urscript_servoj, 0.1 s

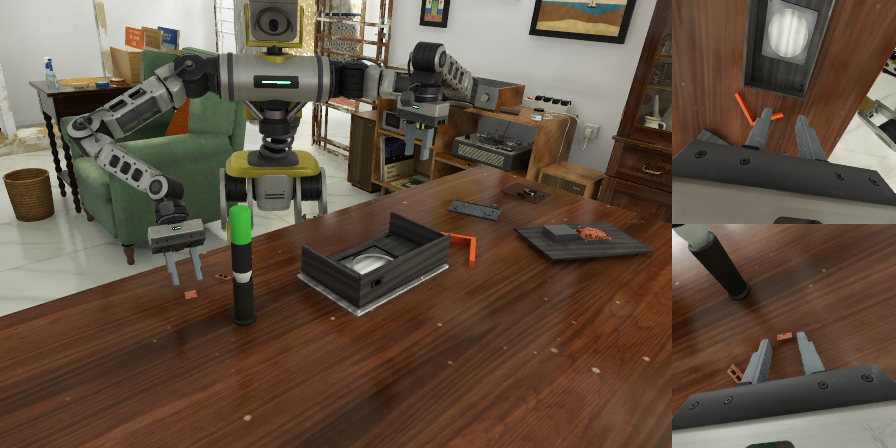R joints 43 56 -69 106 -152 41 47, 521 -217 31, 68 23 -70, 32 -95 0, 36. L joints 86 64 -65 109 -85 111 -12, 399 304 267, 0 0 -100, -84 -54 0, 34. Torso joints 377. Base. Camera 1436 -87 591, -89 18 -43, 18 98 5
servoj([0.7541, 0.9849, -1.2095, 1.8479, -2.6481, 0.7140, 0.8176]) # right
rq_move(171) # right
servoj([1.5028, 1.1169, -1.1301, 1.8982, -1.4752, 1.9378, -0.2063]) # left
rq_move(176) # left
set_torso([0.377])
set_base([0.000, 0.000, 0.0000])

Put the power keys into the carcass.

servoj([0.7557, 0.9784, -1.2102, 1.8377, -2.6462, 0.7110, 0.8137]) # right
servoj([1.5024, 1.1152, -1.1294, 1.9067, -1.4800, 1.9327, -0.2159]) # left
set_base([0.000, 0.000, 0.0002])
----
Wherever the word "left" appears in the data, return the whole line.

servoj([1.5028, 1.1169, -1.1301, 1.8982, -1.4752, 1.9378, -0.2063]) # left
rq_move(176) # left
servoj([1.5024, 1.1152, -1.1294, 1.9067, -1.4800, 1.9327, -0.2159]) # left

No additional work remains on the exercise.